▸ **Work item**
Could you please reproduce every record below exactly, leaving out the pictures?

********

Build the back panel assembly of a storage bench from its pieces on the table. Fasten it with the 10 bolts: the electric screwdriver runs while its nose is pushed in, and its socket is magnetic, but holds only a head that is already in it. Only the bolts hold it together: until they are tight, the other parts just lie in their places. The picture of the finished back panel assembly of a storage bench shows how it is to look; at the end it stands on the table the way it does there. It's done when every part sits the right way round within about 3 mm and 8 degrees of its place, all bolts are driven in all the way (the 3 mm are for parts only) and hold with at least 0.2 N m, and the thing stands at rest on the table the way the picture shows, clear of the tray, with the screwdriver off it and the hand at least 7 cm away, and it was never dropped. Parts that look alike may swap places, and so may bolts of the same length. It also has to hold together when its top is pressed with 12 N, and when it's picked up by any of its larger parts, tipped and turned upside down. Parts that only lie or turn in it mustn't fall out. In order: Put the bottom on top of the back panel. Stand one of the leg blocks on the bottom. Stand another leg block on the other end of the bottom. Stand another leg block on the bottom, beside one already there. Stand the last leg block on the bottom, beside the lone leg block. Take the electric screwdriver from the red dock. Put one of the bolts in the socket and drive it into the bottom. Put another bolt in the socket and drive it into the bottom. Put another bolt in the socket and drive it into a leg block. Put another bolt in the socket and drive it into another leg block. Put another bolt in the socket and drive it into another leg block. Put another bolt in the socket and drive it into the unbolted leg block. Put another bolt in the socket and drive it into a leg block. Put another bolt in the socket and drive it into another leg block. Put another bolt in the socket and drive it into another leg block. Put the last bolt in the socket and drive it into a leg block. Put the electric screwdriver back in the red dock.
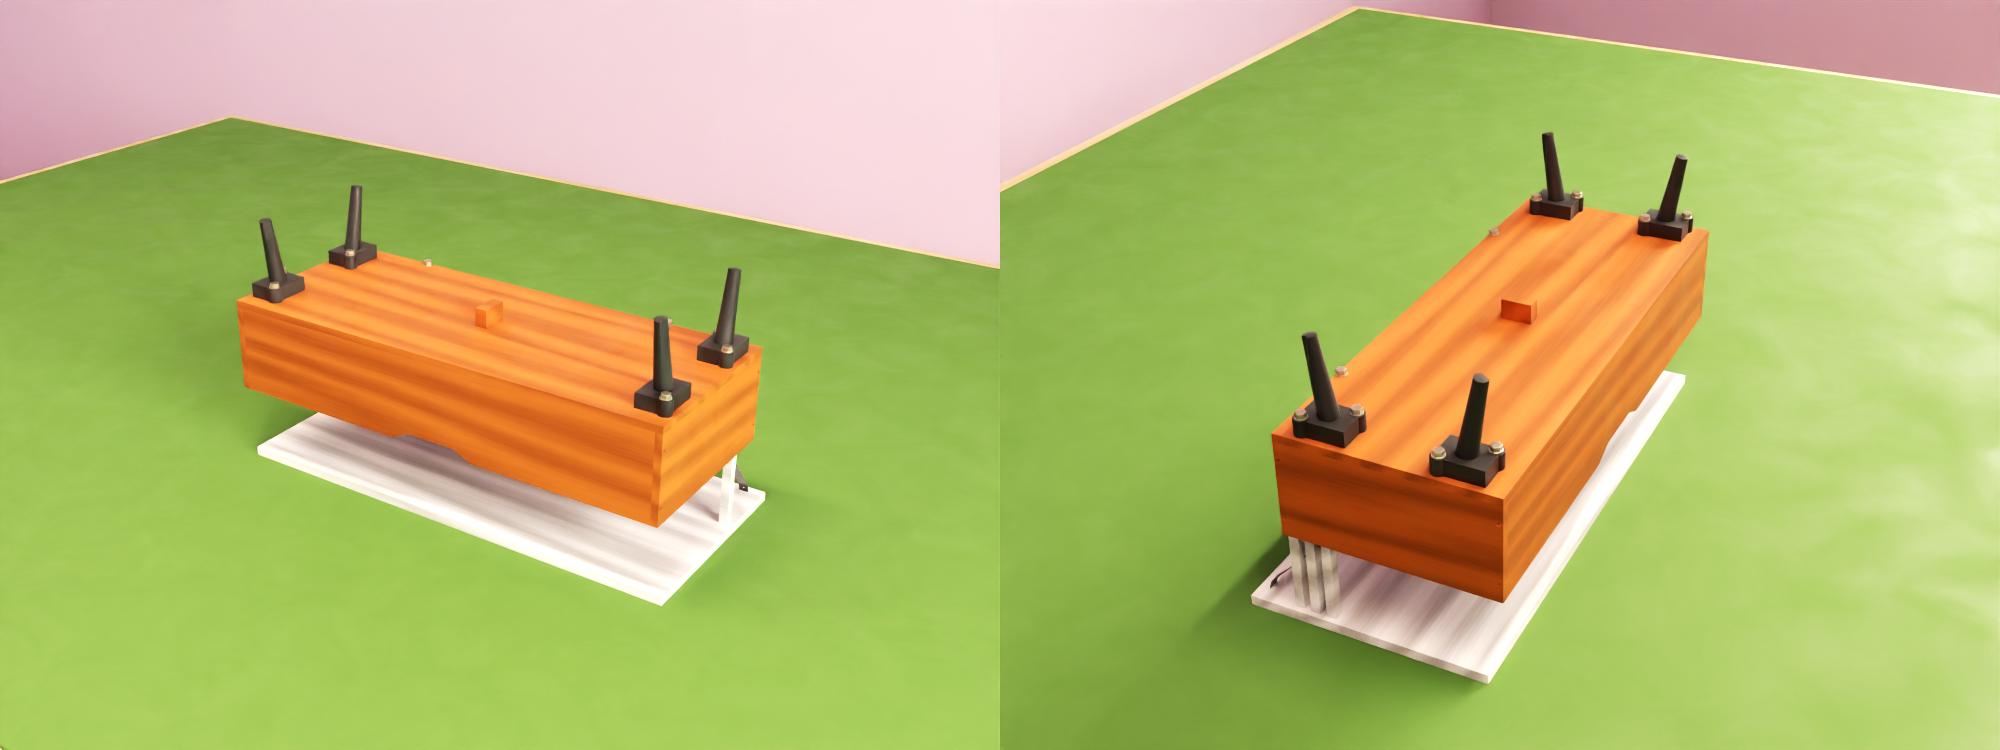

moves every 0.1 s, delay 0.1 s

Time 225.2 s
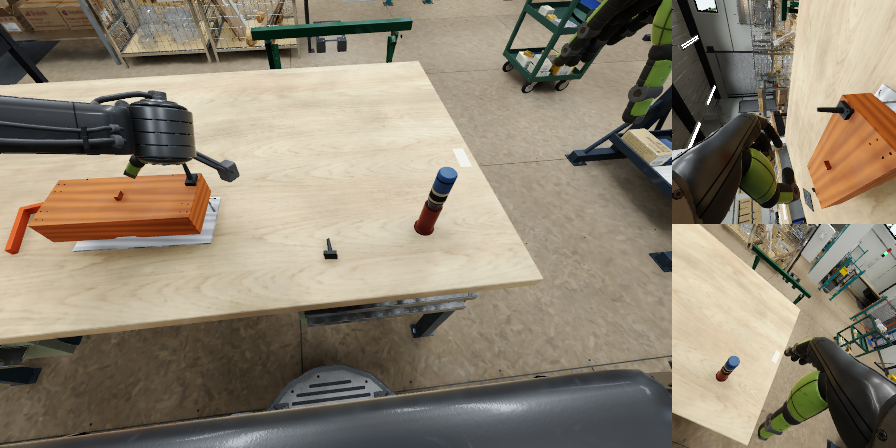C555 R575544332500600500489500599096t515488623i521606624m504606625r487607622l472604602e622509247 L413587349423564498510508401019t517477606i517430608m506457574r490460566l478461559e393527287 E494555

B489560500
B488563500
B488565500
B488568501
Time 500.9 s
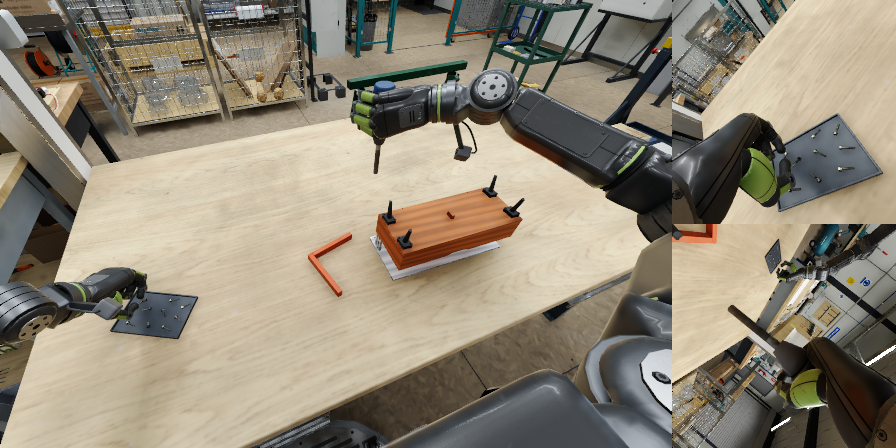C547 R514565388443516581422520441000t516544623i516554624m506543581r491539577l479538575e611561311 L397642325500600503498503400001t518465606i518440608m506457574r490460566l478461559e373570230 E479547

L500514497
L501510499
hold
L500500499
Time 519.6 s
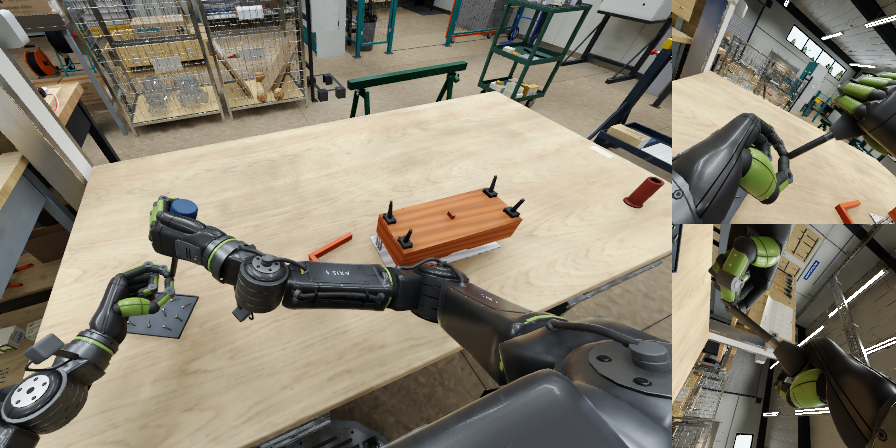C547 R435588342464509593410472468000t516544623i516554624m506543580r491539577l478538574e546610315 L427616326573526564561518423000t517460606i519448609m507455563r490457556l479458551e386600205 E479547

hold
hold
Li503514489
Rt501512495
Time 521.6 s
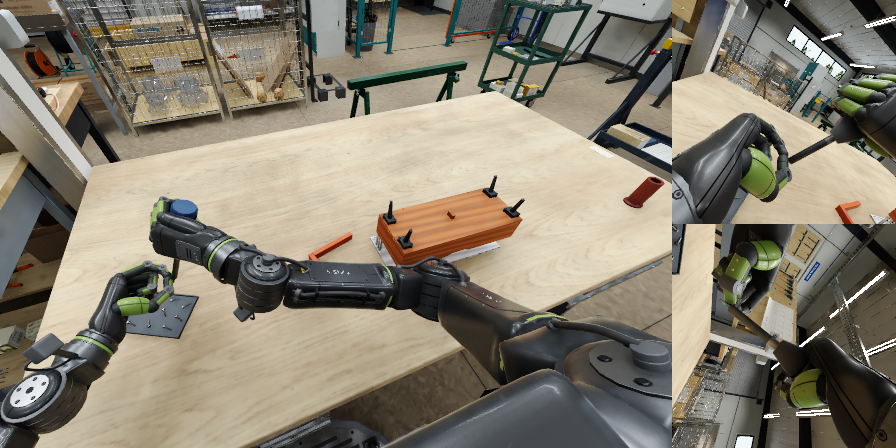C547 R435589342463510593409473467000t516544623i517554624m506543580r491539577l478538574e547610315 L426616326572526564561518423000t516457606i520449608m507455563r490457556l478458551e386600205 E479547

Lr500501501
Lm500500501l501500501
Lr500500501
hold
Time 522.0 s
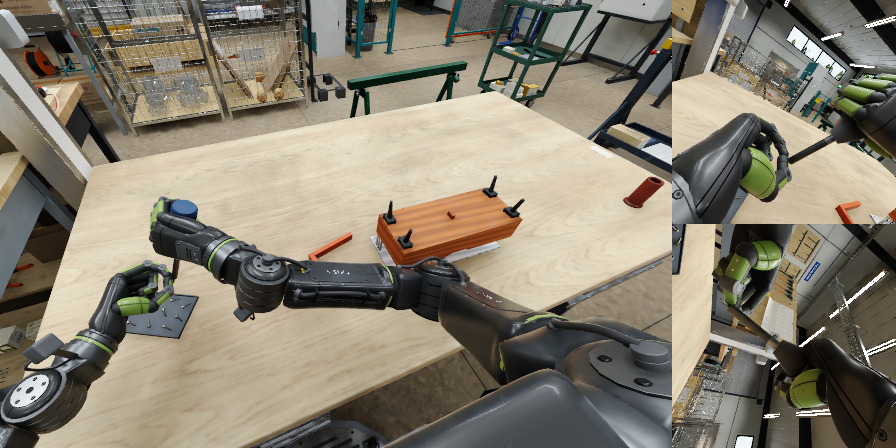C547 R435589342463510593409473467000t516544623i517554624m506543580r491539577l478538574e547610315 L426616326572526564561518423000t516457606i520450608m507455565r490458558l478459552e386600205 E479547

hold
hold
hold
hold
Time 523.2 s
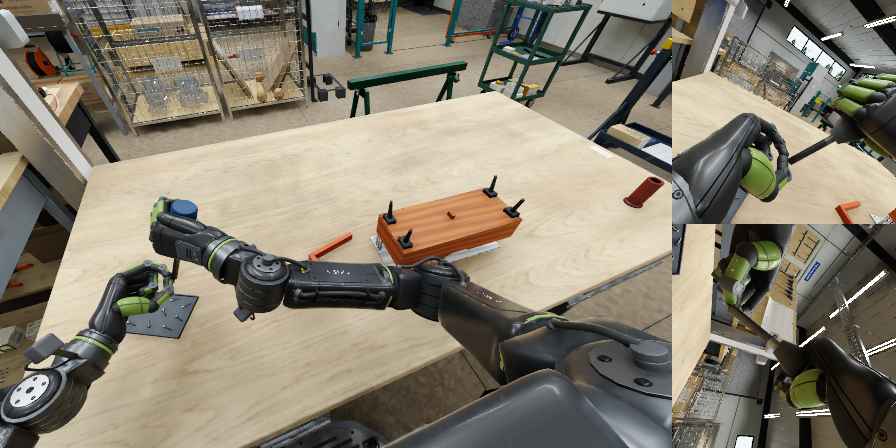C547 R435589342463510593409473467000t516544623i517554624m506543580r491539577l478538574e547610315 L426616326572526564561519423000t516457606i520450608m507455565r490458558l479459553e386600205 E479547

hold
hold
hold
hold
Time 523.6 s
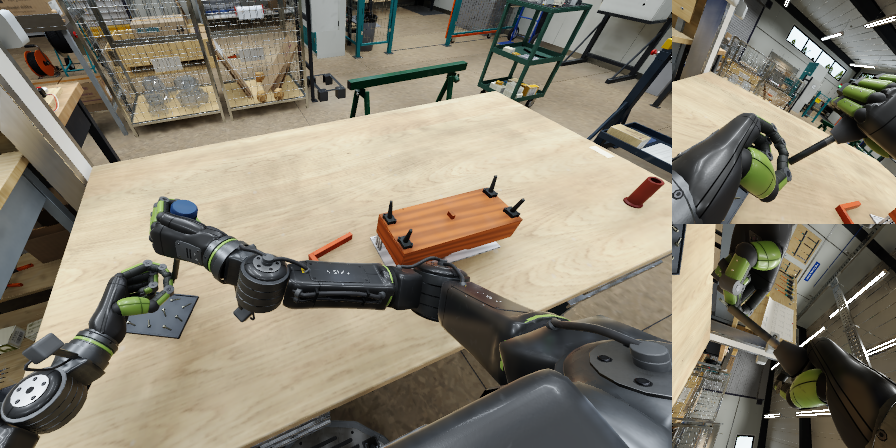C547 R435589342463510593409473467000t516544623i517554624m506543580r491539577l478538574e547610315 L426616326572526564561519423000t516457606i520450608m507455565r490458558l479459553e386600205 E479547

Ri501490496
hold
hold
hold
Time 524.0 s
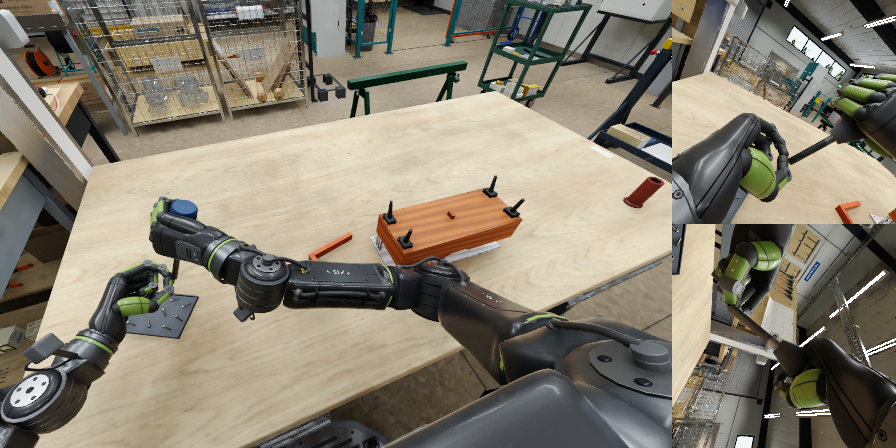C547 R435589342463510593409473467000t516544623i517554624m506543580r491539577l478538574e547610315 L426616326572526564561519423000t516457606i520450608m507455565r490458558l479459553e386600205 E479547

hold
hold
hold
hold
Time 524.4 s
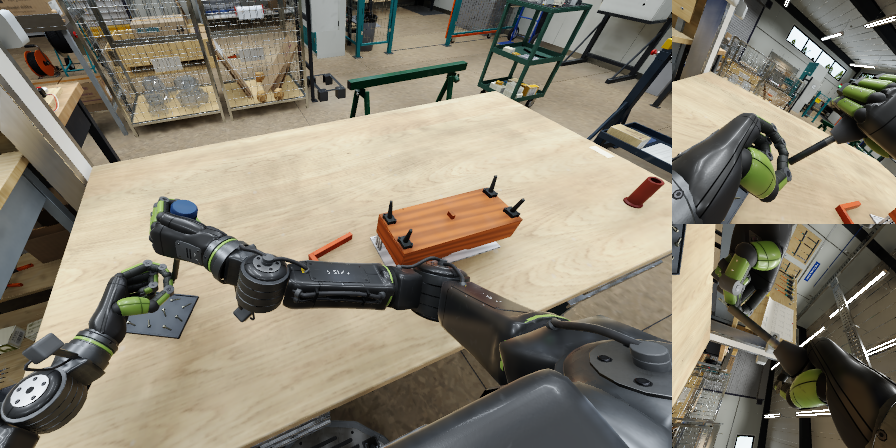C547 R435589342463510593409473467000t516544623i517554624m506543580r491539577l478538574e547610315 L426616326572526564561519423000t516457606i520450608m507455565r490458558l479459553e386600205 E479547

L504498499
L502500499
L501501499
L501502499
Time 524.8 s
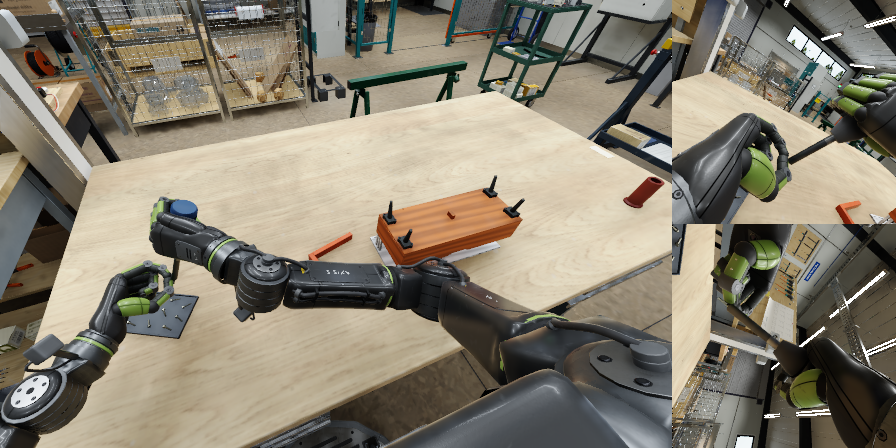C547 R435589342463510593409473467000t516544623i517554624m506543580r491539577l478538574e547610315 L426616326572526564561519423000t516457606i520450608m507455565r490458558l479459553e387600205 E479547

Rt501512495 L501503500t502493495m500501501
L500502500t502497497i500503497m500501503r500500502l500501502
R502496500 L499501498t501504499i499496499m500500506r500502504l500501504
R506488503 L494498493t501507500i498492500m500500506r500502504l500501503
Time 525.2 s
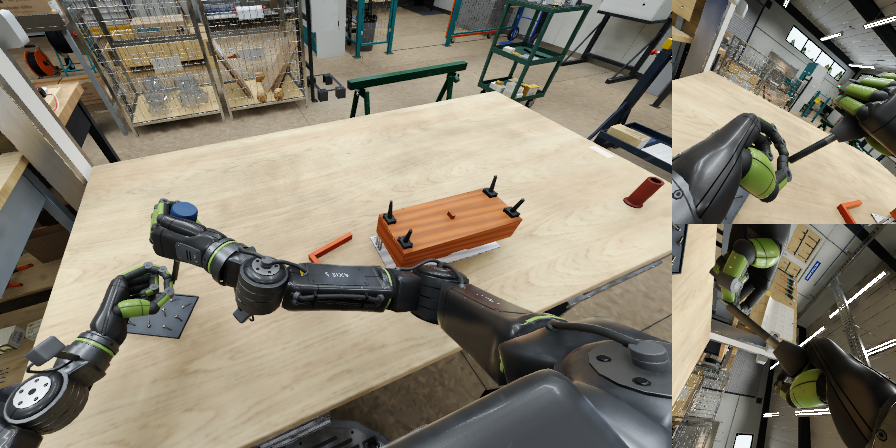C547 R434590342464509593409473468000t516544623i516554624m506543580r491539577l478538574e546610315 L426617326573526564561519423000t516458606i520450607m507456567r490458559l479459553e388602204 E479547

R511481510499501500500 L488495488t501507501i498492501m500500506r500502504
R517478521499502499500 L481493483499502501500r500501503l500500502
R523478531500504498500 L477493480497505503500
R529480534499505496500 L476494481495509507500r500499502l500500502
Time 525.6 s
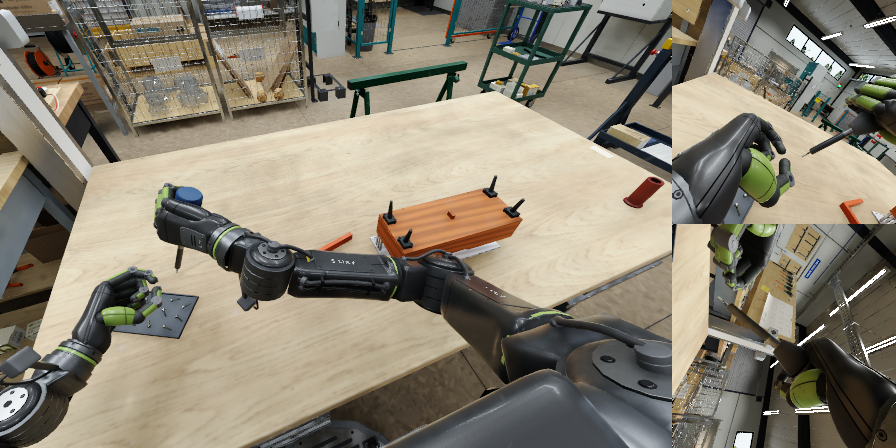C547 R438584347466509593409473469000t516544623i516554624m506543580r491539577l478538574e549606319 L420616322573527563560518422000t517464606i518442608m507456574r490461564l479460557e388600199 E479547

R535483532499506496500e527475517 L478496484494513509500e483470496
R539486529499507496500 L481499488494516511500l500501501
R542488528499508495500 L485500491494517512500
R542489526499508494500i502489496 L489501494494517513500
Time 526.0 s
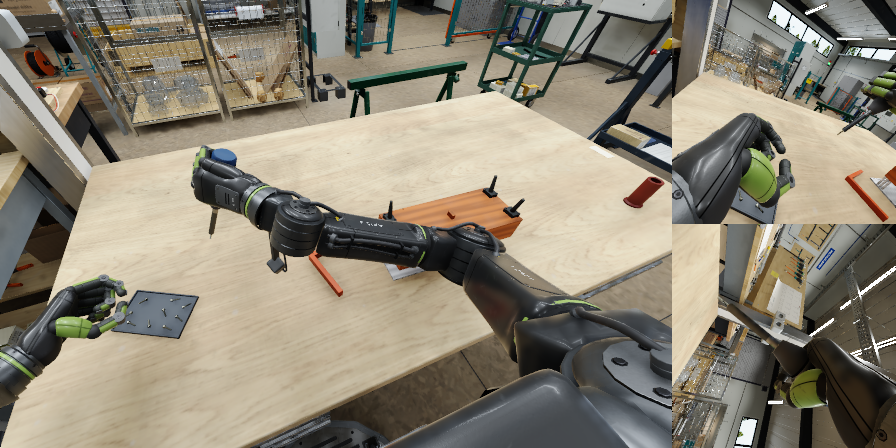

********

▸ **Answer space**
Build the back panel assembly of a storage bench from its pieces on the table. Fasten it with the 10 bolts: the electric screwdriver runs while its nose is pushed in, and its socket is magnetic, but holds only a head that is already in it. Only the bolts hold it together: until they are tight, the other parts just lie in their places. The picture of the finished back panel assembly of a storage bench shows how it is to look; at the end it stands on the table the way it does there. It's done when every part sits the right way round within about 3 mm and 8 degrees of its place, all bolts are driven in all the way (the 3 mm are for parts only) and hold with at least 0.2 N m, and the thing stands at rest on the table the way the picture shows, clear of the tray, with the screwdriver off it and the hand at least 7 cm away, and it was never dropped. Parts that look alike may swap places, and so may bolts of the same length. It also has to hold together when its top is pressed with 12 N, and when it's picked up by any of its larger parts, tipped and turned upside down. Parts that only lie or turn in it mustn't fall out. In order: Put the bottom on top of the back panel. Stand one of the leg blocks on the bottom. Stand another leg block on the other end of the bottom. Stand another leg block on the bottom, beside one already there. Stand the last leg block on the bottom, beside the lone leg block. Take the electric screwdriver from the red dock. Put one of the bolts in the socket and drive it into the bottom. Put another bolt in the socket and drive it into the bottom. Put another bolt in the socket and drive it into a leg block. Put another bolt in the socket and drive it into another leg block. Put another bolt in the socket and drive it into another leg block. Put another bolt in the socket and drive it into the unbolted leg block. Put another bolt in the socket and drive it into a leg block. Put another bolt in the socket and drive it into another leg block. Put another bolt in the socket and drive it into another leg block. Put the last bolt in the socket and drive it into a leg block. Put the electric screwdriver back in the red dock.

moves every 0.1 s, delay 0.1 s

Time 225.2 s
C555 R575544332500600500489500599096t515488623i521606624m504606625r487607622l472604602e622509247 L413587349423564498510508401019t517477606i517430608m506457574r490460566l478461559e393527287 E494555

B489560500
B488563500
B488565500
B488568501
Time 500.9 s
C547 R514565388443516581422520441000t516544623i516554624m506543581r491539577l479538575e611561311 L397642325500600503498503400001t518465606i518440608m506457574r490460566l478461559e373570230 E479547

L500514497
L501510499
hold
L500500499
Time 519.6 s
C547 R435588342464509593410472468000t516544623i516554624m506543580r491539577l478538574e546610315 L427616326573526564561518423000t517460606i519448609m507455563r490457556l479458551e386600205 E479547

hold
hold
Li503514489
Rt501512495
Time 521.6 s
C547 R435589342463510593409473467000t516544623i517554624m506543580r491539577l478538574e547610315 L426616326572526564561518423000t516457606i520449608m507455563r490457556l478458551e386600205 E479547

Lr500501501
Lm500500501l501500501
Lr500500501
hold
Time 522.0 s
C547 R435589342463510593409473467000t516544623i517554624m506543580r491539577l478538574e547610315 L426616326572526564561518423000t516457606i520450608m507455565r490458558l478459552e386600205 E479547

hold
hold
hold
hold
Time 523.2 s
C547 R435589342463510593409473467000t516544623i517554624m506543580r491539577l478538574e547610315 L426616326572526564561519423000t516457606i520450608m507455565r490458558l479459553e386600205 E479547

hold
hold
hold
hold
Time 523.6 s
C547 R435589342463510593409473467000t516544623i517554624m506543580r491539577l478538574e547610315 L426616326572526564561519423000t516457606i520450608m507455565r490458558l479459553e386600205 E479547

Ri501490496
hold
hold
hold
Time 524.0 s
C547 R435589342463510593409473467000t516544623i517554624m506543580r491539577l478538574e547610315 L426616326572526564561519423000t516457606i520450608m507455565r490458558l479459553e386600205 E479547

hold
hold
hold
hold
Time 524.4 s
C547 R435589342463510593409473467000t516544623i517554624m506543580r491539577l478538574e547610315 L426616326572526564561519423000t516457606i520450608m507455565r490458558l479459553e386600205 E479547

L504498499
L502500499
L501501499
L501502499
Time 524.8 s
C547 R435589342463510593409473467000t516544623i517554624m506543580r491539577l478538574e547610315 L426616326572526564561519423000t516457606i520450608m507455565r490458558l479459553e387600205 E479547

Rt501512495 L501503500t502493495m500501501
L500502500t502497497i500503497m500501503r500500502l500501502
R502496500 L499501498t501504499i499496499m500500506r500502504l500501504
R506488503 L494498493t501507500i498492500m500500506r500502504l500501503
Time 525.2 s
C547 R434590342464509593409473468000t516544623i516554624m506543580r491539577l478538574e546610315 L426617326573526564561519423000t516458606i520450607m507456567r490458559l479459553e388602204 E479547

R511481510499501500500 L488495488t501507501i498492501m500500506r500502504
R517478521499502499500 L481493483499502501500r500501503l500500502
R523478531500504498500 L477493480497505503500
R529480534499505496500 L476494481495509507500r500499502l500500502
Time 525.6 s
C547 R438584347466509593409473469000t516544623i516554624m506543580r491539577l478538574e549606319 L420616322573527563560518422000t517464606i518442608m507456574r490461564l479460557e388600199 E479547

R535483532499506496500e527475517 L478496484494513509500e483470496
R539486529499507496500 L481499488494516511500l500501501
R542488528499508495500 L485500491494517512500
R542489526499508494500i502489496 L489501494494517513500
Time 526.0 s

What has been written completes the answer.